Este supuesto modus operandi es exactamente el mismo guion que se despliega cuando un caso de violencia sexual o agresión física ocurre en los círculos de poder.
El pacto de privilegio y la maquinaria del desgaste
Se advierte que, cuando el agresor tiene estatus o redes de contacto, el proceso legal puede derivar en procedimientos largos y desgastantes, que terminan afectando especialmente a las víctimas.
Cuando el agresor tiene estatus o redes de contacto, el proceso legal deja de buscar la verdad para convertirse en una maquinaria de desgaste. En el Perú, esta práctica está documentada por la Defensoría del Pueblo como ‘acoso judicial‘: una táctica donde los agresores recurren al mal uso del sistema legal con el ‘único propósito de hostilizar’ a la denunciante, generándole ‘desgaste emocional, físico y económico al verse sumergidas en múltiples procesos judiciales’. Como menciona la abogada defensora de derechos humanos Josefina Miró Quesada, este tipo de dinámicas terminan por «consolidar el silencio, la impunidad y el control de los agresores«.
Imagen referencial
Con frecuencia, mientras el presunto agresor se ve rodeado de apoyos y redes de respaldo, la exigencia de justicia queda en manos de quienes cargan con la pérdida.
Lo vemos hoy en el rostro cansado de Gino Marzano, hermano de Lizeth, quien tiene que peregrinar por los canales de televisión clamando por una verdad evidente.

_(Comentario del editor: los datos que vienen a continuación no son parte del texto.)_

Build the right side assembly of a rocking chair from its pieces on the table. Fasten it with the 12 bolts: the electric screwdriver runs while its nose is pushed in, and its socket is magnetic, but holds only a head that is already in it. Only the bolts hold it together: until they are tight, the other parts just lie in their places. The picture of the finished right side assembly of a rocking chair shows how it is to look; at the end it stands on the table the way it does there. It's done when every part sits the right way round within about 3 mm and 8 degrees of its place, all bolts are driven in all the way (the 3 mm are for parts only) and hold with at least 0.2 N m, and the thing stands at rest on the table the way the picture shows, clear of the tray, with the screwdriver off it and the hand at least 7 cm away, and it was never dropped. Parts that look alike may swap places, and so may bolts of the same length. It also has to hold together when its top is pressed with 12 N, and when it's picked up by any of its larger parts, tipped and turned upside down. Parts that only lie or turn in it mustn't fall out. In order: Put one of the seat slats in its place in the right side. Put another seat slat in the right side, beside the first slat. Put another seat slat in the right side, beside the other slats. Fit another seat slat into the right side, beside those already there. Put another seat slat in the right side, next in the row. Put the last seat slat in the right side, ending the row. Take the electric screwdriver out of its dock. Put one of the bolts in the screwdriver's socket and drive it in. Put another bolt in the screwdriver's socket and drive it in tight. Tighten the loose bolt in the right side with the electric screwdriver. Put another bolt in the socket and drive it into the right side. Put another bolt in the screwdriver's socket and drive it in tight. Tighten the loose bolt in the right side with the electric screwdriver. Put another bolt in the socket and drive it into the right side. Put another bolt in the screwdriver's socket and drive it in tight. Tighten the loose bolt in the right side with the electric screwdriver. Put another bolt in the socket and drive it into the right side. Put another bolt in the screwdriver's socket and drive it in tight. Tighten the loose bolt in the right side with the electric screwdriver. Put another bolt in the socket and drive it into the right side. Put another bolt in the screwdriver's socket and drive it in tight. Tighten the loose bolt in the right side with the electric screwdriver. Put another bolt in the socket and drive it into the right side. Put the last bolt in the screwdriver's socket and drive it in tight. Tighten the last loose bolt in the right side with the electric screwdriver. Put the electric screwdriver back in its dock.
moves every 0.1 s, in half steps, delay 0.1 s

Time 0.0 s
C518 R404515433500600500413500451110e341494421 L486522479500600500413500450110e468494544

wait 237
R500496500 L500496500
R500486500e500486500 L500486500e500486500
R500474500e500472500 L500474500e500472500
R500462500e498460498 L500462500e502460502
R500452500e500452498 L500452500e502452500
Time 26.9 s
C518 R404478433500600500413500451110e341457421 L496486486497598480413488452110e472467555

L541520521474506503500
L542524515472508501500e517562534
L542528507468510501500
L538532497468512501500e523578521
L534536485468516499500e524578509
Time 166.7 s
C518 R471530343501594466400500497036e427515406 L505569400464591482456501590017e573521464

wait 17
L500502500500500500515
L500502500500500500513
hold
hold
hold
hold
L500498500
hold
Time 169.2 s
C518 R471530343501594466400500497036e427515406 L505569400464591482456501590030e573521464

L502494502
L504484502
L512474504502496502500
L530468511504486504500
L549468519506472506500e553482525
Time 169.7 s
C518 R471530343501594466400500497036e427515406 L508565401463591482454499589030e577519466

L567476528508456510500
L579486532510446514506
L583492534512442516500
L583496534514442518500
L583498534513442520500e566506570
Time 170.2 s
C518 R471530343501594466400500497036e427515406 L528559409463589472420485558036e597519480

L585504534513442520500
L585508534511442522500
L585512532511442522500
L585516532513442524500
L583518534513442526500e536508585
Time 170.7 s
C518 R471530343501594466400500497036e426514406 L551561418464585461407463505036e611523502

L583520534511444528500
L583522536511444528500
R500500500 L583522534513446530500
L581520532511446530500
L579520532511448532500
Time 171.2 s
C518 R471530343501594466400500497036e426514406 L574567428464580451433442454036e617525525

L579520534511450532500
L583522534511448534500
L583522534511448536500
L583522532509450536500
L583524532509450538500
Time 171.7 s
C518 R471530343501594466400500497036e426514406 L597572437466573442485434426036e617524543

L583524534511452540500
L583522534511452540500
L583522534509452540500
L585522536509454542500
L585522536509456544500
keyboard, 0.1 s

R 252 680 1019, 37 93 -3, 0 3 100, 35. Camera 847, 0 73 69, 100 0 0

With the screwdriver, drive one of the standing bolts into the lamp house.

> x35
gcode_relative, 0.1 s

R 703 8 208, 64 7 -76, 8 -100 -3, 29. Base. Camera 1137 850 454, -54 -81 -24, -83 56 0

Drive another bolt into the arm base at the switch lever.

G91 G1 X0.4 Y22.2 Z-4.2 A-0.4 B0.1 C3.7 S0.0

Esa misma desesperación es la que viven a diario las madres y familias de las víctimas de feminicidio, rogando en los exteriores de los juzgados para que los contactos del agresor no terminen borrando la memoria de las mujeres que nos faltan.
El asfalto que nos duele a todas
Lizeth Marzano no perdió la vida únicamente por el violento impacto de un vehículo. Murió por los minutos cruciales que le robaron y por el abandono.
Este 8 de marzo, esa imagen debe sacudirnos la conciencia. Porque a las mujeres en el Perú no solo las mata el primer golpe del agresor. Las mata la indiferencia de los testigos, las mata el pacto de silencio de la familia del atacante, y las remata un sistema de justicia indolente, diseñado para buscarle atenuantes al victimario.
La impunidad en nuestro país no es un accidente; es una construcción colectiva a base de omisiones. Este 8M, la exigencia es clara: no queremos más pactos de privilegio. Escribimos y gritamos para que ninguna mujer, nunca más, vuelva a ser dejada en el asfalto. Para que, de una vez por todas, el sistema deje de huir.